2007-01-19 23:15:58

by Adam Kropelin

[permalink] [raw]
Subject: Re: intel 82571EB gigabit fails to see link on 2.6.20-rc5 in-tree e1000 driver (regression)

Auke Kok wrote:
>Adam Kropelin wrote:
>> I am experiencing the no-link issue on a 82572EI single port copper
>> PCI-E card. I've only tried 2.6.20-rc5, so I cannot tell if this is a
>> regression or not yet. Will test older kernel soon.
>>
>> Can provide details/logs if you want 'em.
>
> we've already established that Allen's issue is not due to the driver
> and caused by interrupts being mal-assigned on his system, possibly a
> pci subsystem bug. You also have a completely different board
> (82572EI instead of 82571EB), so I'd like to see the usual debugging
> info as well as hearing from you whether 2.6.19.any works correctly.

On 2.6.19 the link status is working (follows cable plug/unplug), but no
tx or rx packets get thru. Attempts to transmit occasionally result in
tx timed out errors in dmesg, but I cannot seem to generate these at
will.

On 2.6.20-rc5, the link status does not work (link is always down), and
as expected no tx or rx. No tx timed out errors this time, presumably
because it thinks the link is down. Note that both the switch and the
LEDs on the NIC indicate a good 1000 Mbps link.

dmesg, 'cat /proc/interrupts', and 'lspci -vvv' attached for 2.6.20-rc5.
The data from 2.6.19 is essentially the same.

> On top of that I posted a patch to rc5-mm yesterday that fixes a few
> significant bugs in the rc5-mm driver, so please apply that patch too
> before trying, so we're not wasting our time finding old bugs ;)

I haven't been able to test rc5-mm yet because it won't boot on this
box. Applying git-e1000 directly to -rc4 or -rc5 results in a number of
rejects that I'm not sure how to fix.

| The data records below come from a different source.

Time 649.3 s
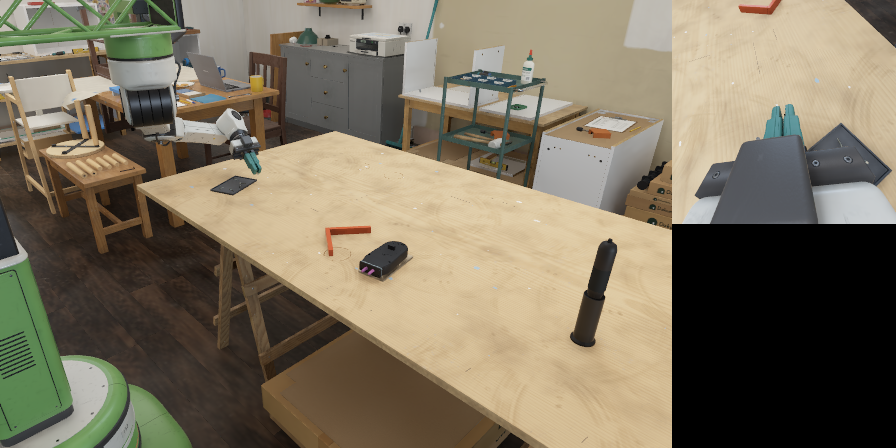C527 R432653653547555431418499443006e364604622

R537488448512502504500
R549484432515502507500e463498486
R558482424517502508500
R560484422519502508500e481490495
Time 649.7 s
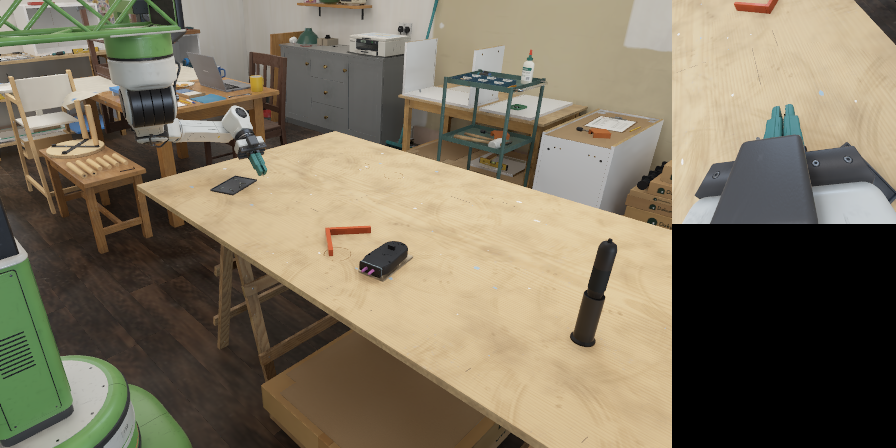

Some are obvious, but the others
I'm unsure of.

--Adam


Attachments:
dmesg-2.6.20-rc5 (19.43 kB)
lspci-2.6.20-rc5 (20.92 kB)
proc-irq-2.6.20-rc5 (768.00 B)
Download all attachments

2007-01-19 23:37:22

by Kok, Auke

[permalink] [raw]
Subject: Re: intel 82571EB gigabit fails to see link on 2.6.20-rc5 in-tree e1000 driver (regression)

Adam Kropelin wrote:
> Auke Kok wrote:
>> Adam Kropelin wrote:
>>> I am experiencing the no-link issue on a 82572EI single port copper
>>> PCI-E card. I've only tried 2.6.20-rc5, so I cannot tell if this is a
>>> regression or not yet. Will test older kernel soon.
>>>
>>> Can provide details/logs if you want 'em.
>>
>> we've already established that Allen's issue is not due to the driver
>> and caused by interrupts being mal-assigned on his system, possibly a
>> pci subsystem bug. You also have a completely different board
>> (82572EI instead of 82571EB), so I'd like to see the usual debugging
>> info as well as hearing from you whether 2.6.19.any works correctly.
>
> On 2.6.19 the link status is working (follows cable plug/unplug), but no
> tx or rx packets get thru. Attempts to transmit occasionally result in
> tx timed out errors in dmesg, but I cannot seem to generate these at will.
>
> On 2.6.20-rc5, the link status does not work (link is always down), and
> as expected no tx or rx. No tx timed out errors this time, presumably
> because it thinks the link is down. Note that both the switch and the
> LEDs on the NIC indicate a good 1000 Mbps link.
>
> dmesg, 'cat /proc/interrupts', and 'lspci -vvv' attached for 2.6.20-rc5.
> The data from 2.6.19 is essentially the same.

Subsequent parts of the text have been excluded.